Supreme Court Holds that the Window to Appeal An Order Granting or Denying Class Certification is Not Subject to Equitable Tolling

May 31, 2019 10:16 AM | Anonymous member (Administrator)

By Louis J. Manetti, Jr.
Hinshaw & Culbertson LLP

The Supreme Court recently clarified that the 14-day window to appeal from a federal district court order granting or denying class certification is not subject to equitable tolling. In Nutraceutical Corp. v. Lambert, the plaintiff, Lambert, sued Nutraceutical Corp. and alleged that its dietary supplement marketing violated a California consumer protection law. 586 U.S. ___ (2019). Although the district court initially certified a class, on February 20, 2015, it decertified the class. At that point, Lambert had 14 days to ask the Court of Appeals for the Ninth Circuit for permission to appeal. See Fed. R. Civ. P. 23(f).


Instead, 20 days after the decertification order, Lambert moved for the district court to reconsider the order. On June 24, 2015, the court denied the motion to reconsider. Fourteen days after that, Lambert petitioned the Ninth Circuit to take the appeal on the decertification order. Nutraceutical’s response to the petition argued that the petition was untimely. The Ninth Circuit deemed the appeal timely. It reasoned that Rule 23(f)’s time limit was nonjurisdictional, and therefore equitable remedies softening the deadline were available.

The Supreme Court rejected the Ninth Circuit’s approach. Rule 23(f) authorizes federal appellate courts to permit a discretionary appeal if the petition is filed within 14 days after the order is entered. The Court began by noting that because Rule 23’s time limitation is in a procedural rule, and not a statute, it is properly classified as a nonjurisdictional claim-processing rule. Thus, the opposing party can waive or forfeit a noncompliance argument. But merely because a rule is not jurisdictional does not render it “malleable in every respect.” Specifically, some claim-processing rules are “mandatory” in the sense that the rule is unalterable if noncompliance is properly raised.

With that, the Court stated that whether a rule allows for equitable tolling turns on whether the rule’s text leaves room for that flexibility. It first noted that Rule 23(f) is phrased unequivocally. And while that, by itself, was not determinative, the Federal Rules of Appellate Procedure singled out Rule 23(f) for inflexible treatment. Although FRAP 2 authorizes appellate courts to suspend the application of the rules in a particular case on a showing of good cause, it also warns: “except as otherwise provided in Rule 26(b).” And Rule 26(b), while allowing for extensions of time generally, specifies that a court of appeals “may not extend the time to file . . . a petition for permission to appeal.” Given the clear expression of “rigorous enforcement”, compliance with 23(f) could not be suspended on equitable tolling grounds. The Court concluded that this comported with applicable precedent, and was fully consistent with the notion that, because interlocutory appeals disrupt the rule that appeals must ordinarily wait until the end of a case, Rule 23(f)’s time limit would be “purposefully unforgiving.”
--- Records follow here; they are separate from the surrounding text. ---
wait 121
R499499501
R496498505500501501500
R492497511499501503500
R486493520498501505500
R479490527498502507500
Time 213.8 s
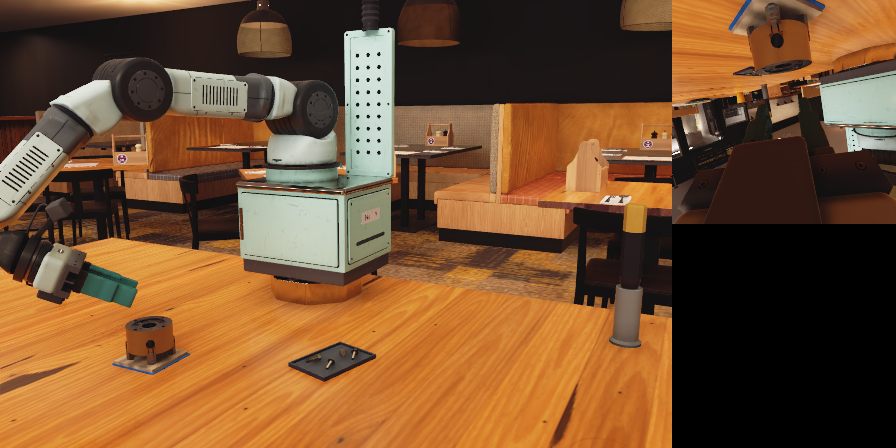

Finally, the Court specified that the petition for leave to appeal would have been timely if the motion to reconsider had been filed within the 14-day appeal window. Lambert argued that courts of appeal uniformly hold that, so long as a motion to reconsider is filed within 14 days of an order granting or denying class certification, a Rule 23(f) petition filed within 14 days of the resolution of the reconsideration motion is timely. The Court explained that Lambert’s argument that the same outcome should occur here relied on a mistaken premise. A motion to reconsider filed “within a window to appeal” does not toll anything. Instead, it renders an otherwise final decision of a district court not final for the purposes of appeal. It determines when the 14-day window begins to run—not the availability of tolling. Thus, Lambert’s petition for leave to appeal was untimely, and the case was remanded for further proceedings. 

This case should serve as a clear warning that, in the wake of an order granting or denying class certification, whether a litigant intends to move to reconsider the order or to petition the appellate court for review, that action must be taken within 14 days.